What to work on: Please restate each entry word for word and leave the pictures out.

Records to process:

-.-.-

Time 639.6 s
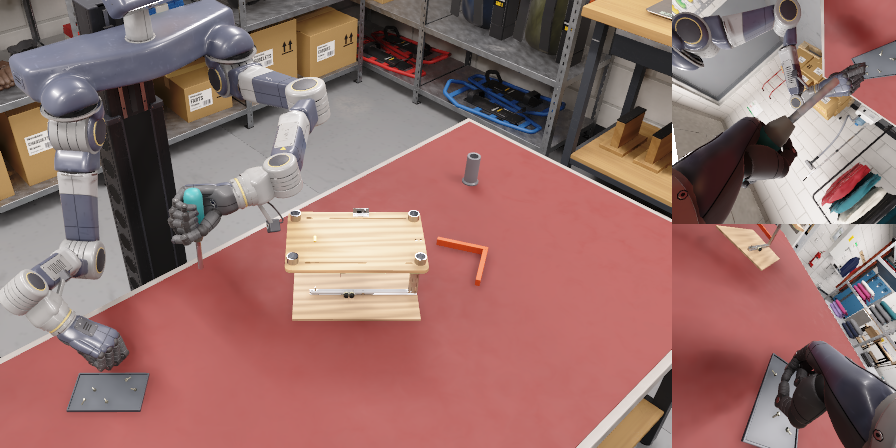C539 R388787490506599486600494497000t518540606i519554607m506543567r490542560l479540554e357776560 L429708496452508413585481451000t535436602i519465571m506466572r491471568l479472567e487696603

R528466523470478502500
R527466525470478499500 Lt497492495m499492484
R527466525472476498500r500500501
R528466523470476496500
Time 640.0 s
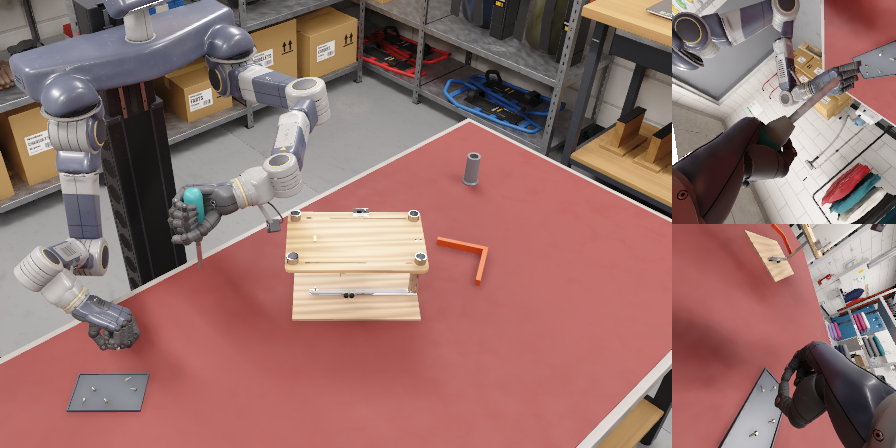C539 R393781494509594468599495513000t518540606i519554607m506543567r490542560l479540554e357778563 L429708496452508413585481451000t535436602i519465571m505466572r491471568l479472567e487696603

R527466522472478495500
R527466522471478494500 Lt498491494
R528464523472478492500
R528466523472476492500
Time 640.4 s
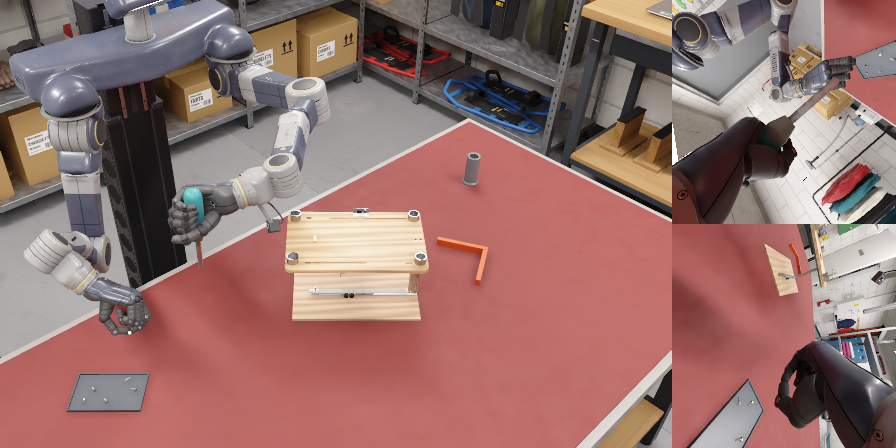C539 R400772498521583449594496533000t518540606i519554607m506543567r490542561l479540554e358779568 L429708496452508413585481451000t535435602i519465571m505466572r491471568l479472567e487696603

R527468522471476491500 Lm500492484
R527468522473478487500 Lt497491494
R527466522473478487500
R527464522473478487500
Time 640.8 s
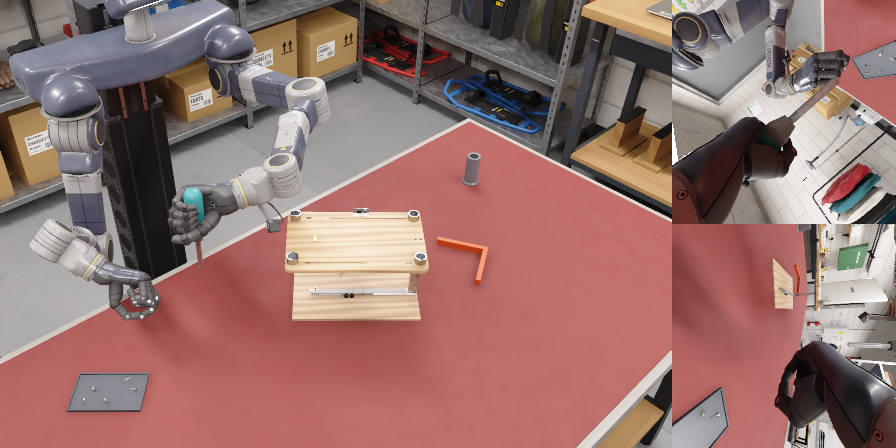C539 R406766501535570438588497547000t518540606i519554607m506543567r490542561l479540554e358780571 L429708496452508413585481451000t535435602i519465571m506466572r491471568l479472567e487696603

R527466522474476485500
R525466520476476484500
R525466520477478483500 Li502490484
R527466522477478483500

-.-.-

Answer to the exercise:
Time 639.6 s
C539 R388787490506599486600494497000t518540606i519554607m506543567r490542560l479540554e357776560 L429708496452508413585481451000t535436602i519465571m506466572r491471568l479472567e487696603

R528466523470478502500
R527466525470478499500 Lt497492495m499492484
R527466525472476498500r500500501
R528466523470476496500
Time 640.0 s
C539 R393781494509594468599495513000t518540606i519554607m506543567r490542560l479540554e357778563 L429708496452508413585481451000t535436602i519465571m505466572r491471568l479472567e487696603

R527466522472478495500
R527466522471478494500 Lt498491494
R528464523472478492500
R528466523472476492500
Time 640.4 s
C539 R400772498521583449594496533000t518540606i519554607m506543567r490542561l479540554e358779568 L429708496452508413585481451000t535435602i519465571m505466572r491471568l479472567e487696603

R527468522471476491500 Lm500492484
R527468522473478487500 Lt497491494
R527466522473478487500
R527464522473478487500
Time 640.8 s
C539 R406766501535570438588497547000t518540606i519554607m506543567r490542561l479540554e358780571 L429708496452508413585481451000t535435602i519465571m506466572r491471568l479472567e487696603

R527466522474476485500
R525466520476476484500
R525466520477478483500 Li502490484
R527466522477478483500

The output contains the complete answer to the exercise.